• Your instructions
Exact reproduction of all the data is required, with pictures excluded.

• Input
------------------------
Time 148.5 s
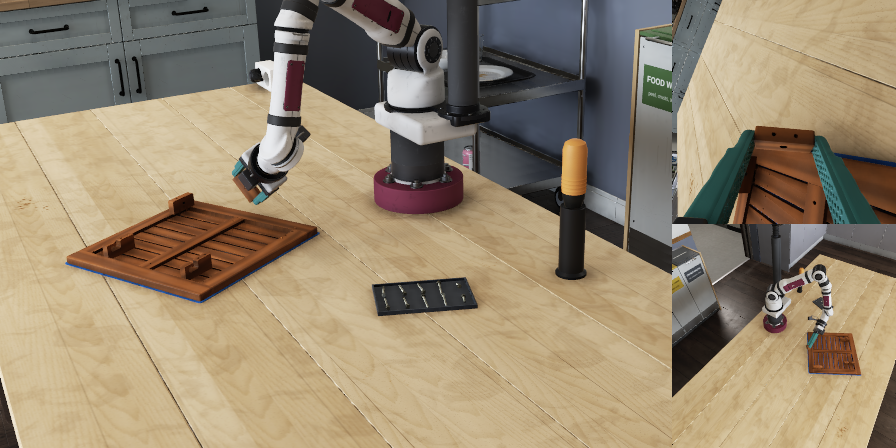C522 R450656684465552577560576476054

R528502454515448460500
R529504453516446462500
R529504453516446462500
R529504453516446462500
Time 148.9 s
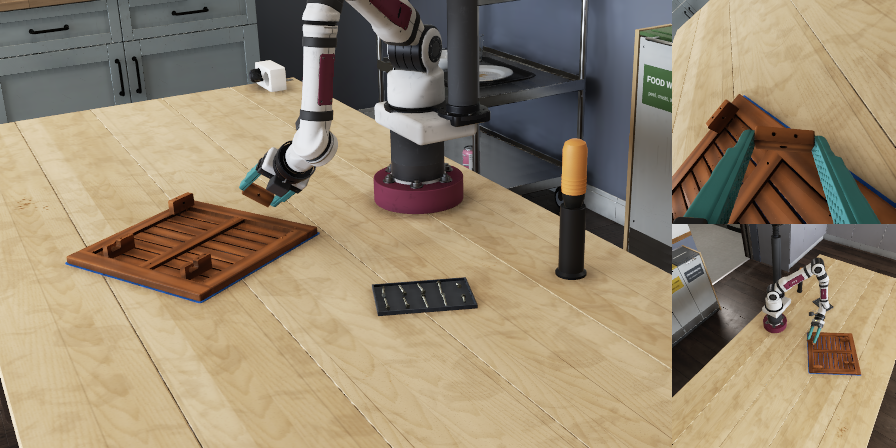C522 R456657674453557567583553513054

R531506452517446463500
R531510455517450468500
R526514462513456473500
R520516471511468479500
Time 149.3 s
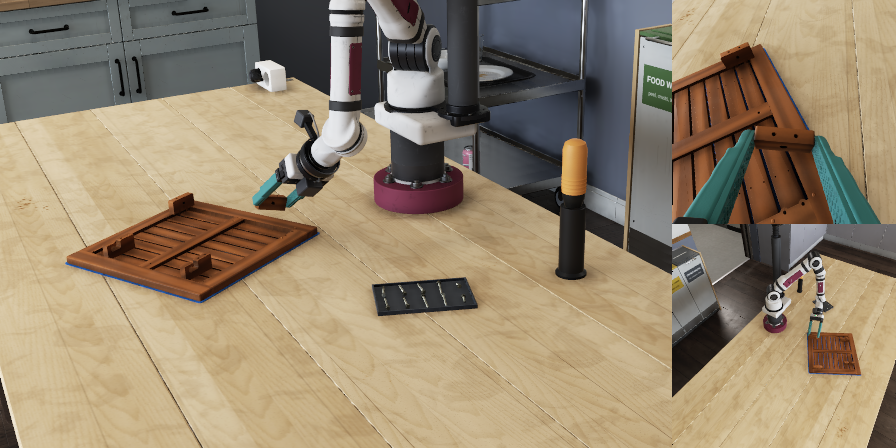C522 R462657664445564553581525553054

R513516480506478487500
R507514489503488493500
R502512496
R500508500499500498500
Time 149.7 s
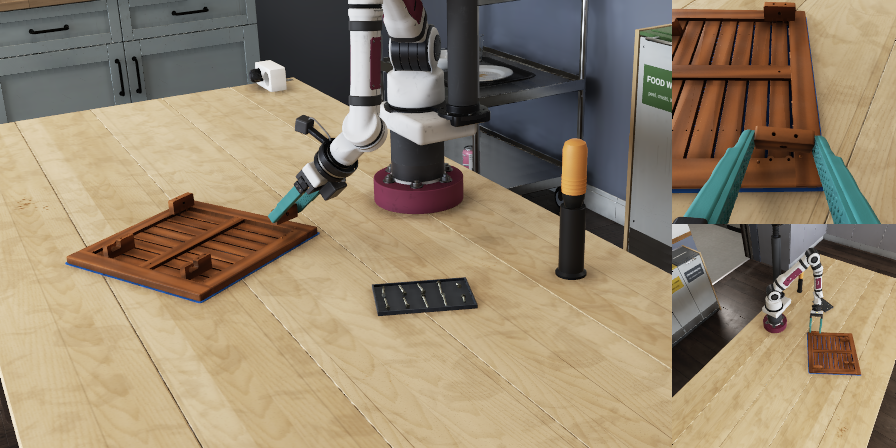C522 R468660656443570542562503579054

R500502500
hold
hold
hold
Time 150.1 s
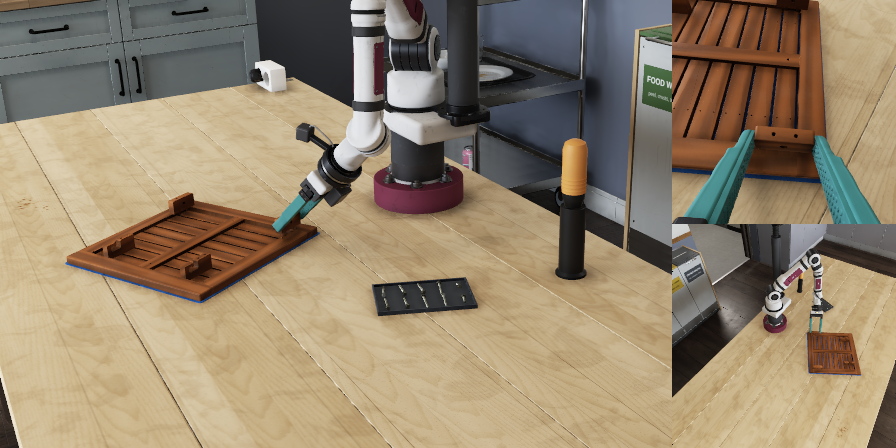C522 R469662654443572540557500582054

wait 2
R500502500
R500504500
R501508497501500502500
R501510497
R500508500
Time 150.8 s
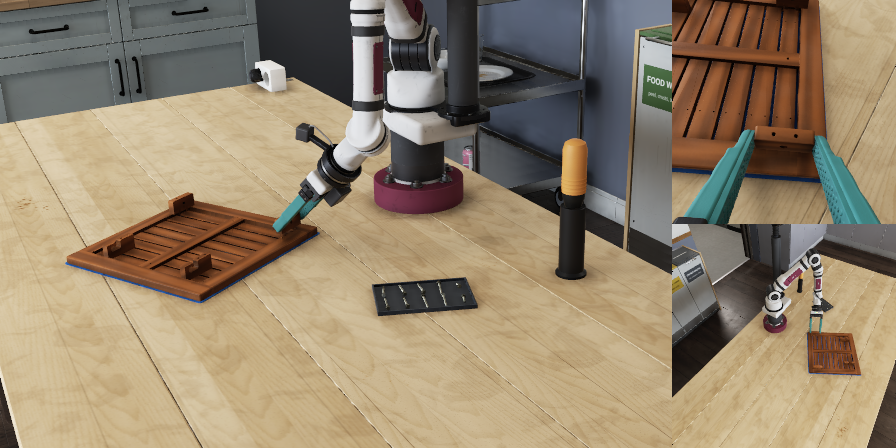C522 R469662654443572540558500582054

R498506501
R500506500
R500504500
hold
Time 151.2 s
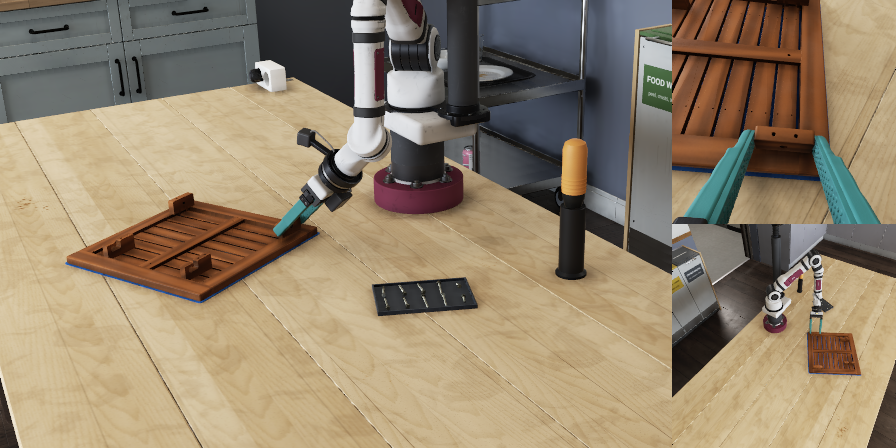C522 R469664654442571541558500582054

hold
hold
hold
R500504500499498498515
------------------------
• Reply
Time 148.5 s
C522 R450656684465552577560576476054

R528502454515448460500
R529504453516446462500
R529504453516446462500
R529504453516446462500
Time 148.9 s
C522 R456657674453557567583553513054

R531506452517446463500
R531510455517450468500
R526514462513456473500
R520516471511468479500
Time 149.3 s
C522 R462657664445564553581525553054

R513516480506478487500
R507514489503488493500
R502512496
R500508500499500498500
Time 149.7 s
C522 R468660656443570542562503579054

R500502500
hold
hold
hold
Time 150.1 s
C522 R469662654443572540557500582054

wait 2
R500502500
R500504500
R501508497501500502500
R501510497
R500508500
Time 150.8 s
C522 R469662654443572540558500582054

R498506501
R500506500
R500504500
hold
Time 151.2 s
C522 R469664654442571541558500582054

hold
hold
hold
R500504500499498498515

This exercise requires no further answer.